|
Performance Comparisons with FarCry v1.33 |
Details: http://www.farcry.ubi.com/ |
|
FarCry
|
If you've been on top of the gaming scene for some time, you probably know that FarCry was one of the most visually impressive games to be released on the PC last year. Courtesy of its proprietary engine, dubbed "CryEngine" by its developers, FarCry's game-play is enhanced by Polybump mapping, advanced environment physics, destructible terrain, dynamic lighting, motion-captured animation, and surround sound. Before titles such as Half-Life 2 and Doom 3 hit the scene, FarCry gave us a taste of what was to come in next-generation 3D gaming on the PC. We benchmarked the graphics cards in this article with a custom-recorded demo run taken in the "Catacombs" area checkpoint, at various resolutions without anti-aliasing or anisotropic filtering enabled, and then again with 4X AA and 16X aniso enabled concurrently. |
FarCry was essentially CPU bound in the lower resolution test, with all cards and configurations performing within a few frames per second of one another. Technically, NVIDIA had the edge in the default graphics configuration, but when anti-aliasing and aniso was used, ATI pulled ahead. Every card performed well though hovering around the 100 FPS mark. The same basically holds true at the higher resolution, but the performance deltas between the default tests and the tests with additional pixel processing were much larger.
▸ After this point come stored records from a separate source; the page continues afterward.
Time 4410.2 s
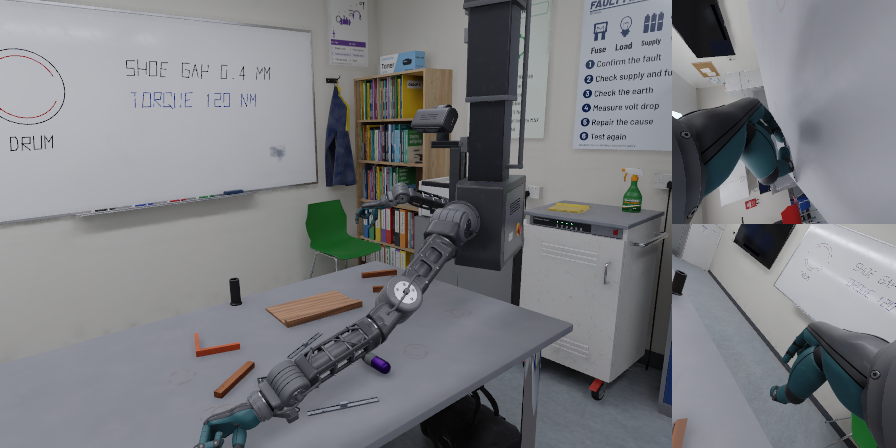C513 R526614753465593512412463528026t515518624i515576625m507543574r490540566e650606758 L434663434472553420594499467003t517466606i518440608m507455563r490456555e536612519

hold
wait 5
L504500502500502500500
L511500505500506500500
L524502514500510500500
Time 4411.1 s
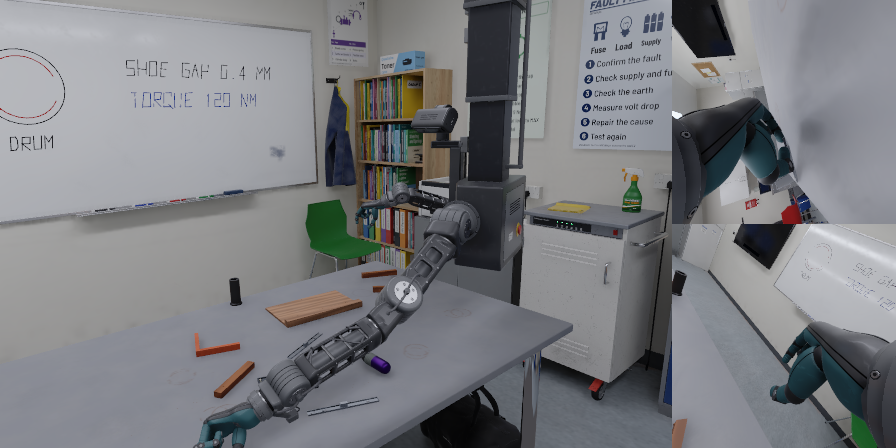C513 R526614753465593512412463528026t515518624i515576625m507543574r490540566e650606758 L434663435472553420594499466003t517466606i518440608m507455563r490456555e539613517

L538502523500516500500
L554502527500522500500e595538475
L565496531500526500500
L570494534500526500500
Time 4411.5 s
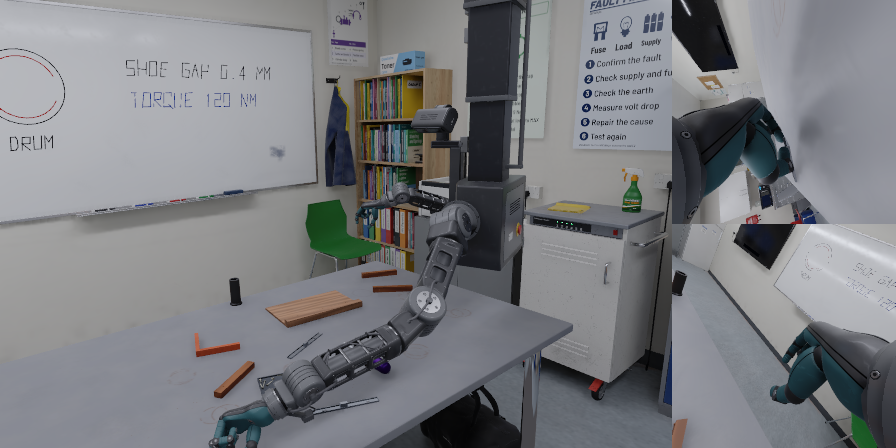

At the higher resolution, the Radeon X1900 XTX and XT are clearly the highest performers with anti-aliasing and anisotropic filtering enabled, besting NVIDIA's 512MB GeForce 7800 GTX by about 13%. A pair of 512MB GTXs running in SLI mode had a slight edge over an X1900 CrossFire configuration, but the difference is minimal and more a result of CPU limitation than a bottleneck in the graphics sub-system.